Curiosamente, al hacer eso, Trump ha presentado a sus conciudadanos -y al mundo- la imagen de un país cuasifallido. Un país que no es modelo a seguir. Un país en declive. Un país que necesita una cirugía reconstructiva tan urgente como radical y que pareciera envidiar que autócratas como Putin o Assad porque no están restringidos por cosas tan molestas como la división de poderes. Así, el liderazgo estadounidense –incluso su atractivo como democracia de referencia- se erosiona por lo que Trump ha exagerado para llegar a sentarse en el Despacho Oval, operando como agravante, no como paliativo.
Trump es Trump y lo seguirá siendo
Sin duda, hay mucho de exageración en la situación que dibuja –que no está exenta de dificultades, sin duda-, pero que refuerza las sensaciones de una buena parte de los estadounidenses que se sienten excluidos por las elites políticas, culturales y económicas que desde Nueva York, Los Ángeles y Washington, D.C. navegan exitosamente en la globalización. Una apelación a los instintos de todos aquellos que se sienten superados por el ritmo de los tiempos.
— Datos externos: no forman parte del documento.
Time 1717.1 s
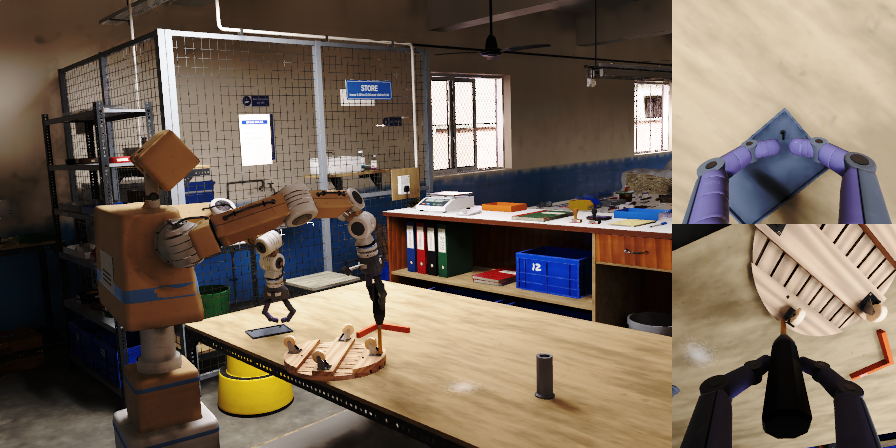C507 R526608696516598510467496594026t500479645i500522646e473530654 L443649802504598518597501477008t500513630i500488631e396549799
Por todo eso, las palabras fueron duras durante la posesión. Así debían sentirse para ser consistentes con lo que esperan sus electores del hombre de negocios -aparentemente- resolutivo que se ha hecho infinitamente famoso por la frase “You’re fired” –estás despedido- en el programa de televisión The Apprentice y por los mensajes a través de twitter siempre combativos. Siempre contra alguien o algo. Rara vez conciliadores. Trump no ofrece soluciones, porque la solución es él. El nuevo presidente se prefigura como héroe salvador. El ya presidente se representa como la voz del pueblo. Porque no es sutil. Porque es como es. Y ha sido claro, mucho, se acabó el tiempo de las palabras vacías –como si alguna vez las palabras estuviesen vacías-, es la hora de la acción. Olvídense de sutilezas. El debate sólo demora la decisión.
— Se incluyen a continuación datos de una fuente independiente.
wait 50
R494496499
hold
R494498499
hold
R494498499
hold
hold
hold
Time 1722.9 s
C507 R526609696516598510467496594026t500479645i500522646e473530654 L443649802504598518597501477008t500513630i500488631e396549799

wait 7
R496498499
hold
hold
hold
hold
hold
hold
Por eso el discurso de Trump fue breve, directo y, casi cabría decir, básico. Impropio de un político, porque él –pretende- no serlo. Pretende liderar un movimiento, no gobernar en el sentido tradicional. Trump es una pretendida solución a los problemas. Por eso no concreta mucho más allá del nacionalismo como programa político y económico. Y, sí, he repetido conscientemente pretende y derivados.Desde noviembre muchos esperaron que el presidente electo cambiase, que investido de la responsabilidad de su cargo, se moderase y buscase acuerdos. Pero no. Nada más lejos de la realidad. Su cuenta de twitter ha sido un instrumento para la pelea. Por eso la única conclusión pausible es que Trump no va a cambiar.
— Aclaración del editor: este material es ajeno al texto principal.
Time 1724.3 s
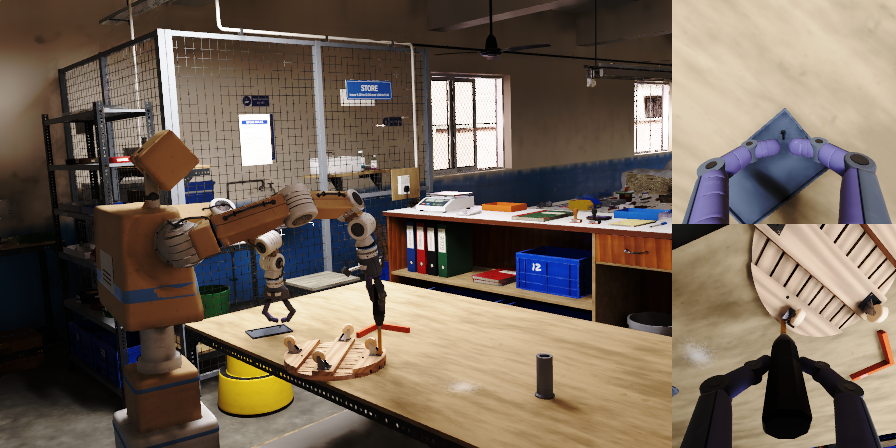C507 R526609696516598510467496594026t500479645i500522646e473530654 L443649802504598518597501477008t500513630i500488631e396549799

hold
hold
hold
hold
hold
Y ese es el gran problema. Donald Trump con su forma de ser y de expresarse –porque sí, las palabras cuentan- ha quebrado las barreras de la convivencia. Con un discurso divisivo. Intimidatorio. Irrespetuoso. Contra minorías. Contra mujeres. Contra inmigrantes. Contra buena parte de su partido y, por supuesto, contra los demócratas. Trump, más allá de aciertos o errores durante su gobierno, ya ha causado un significativo deterioro de la civilidad como bien social, y por tanto, a la calidad de la democracia.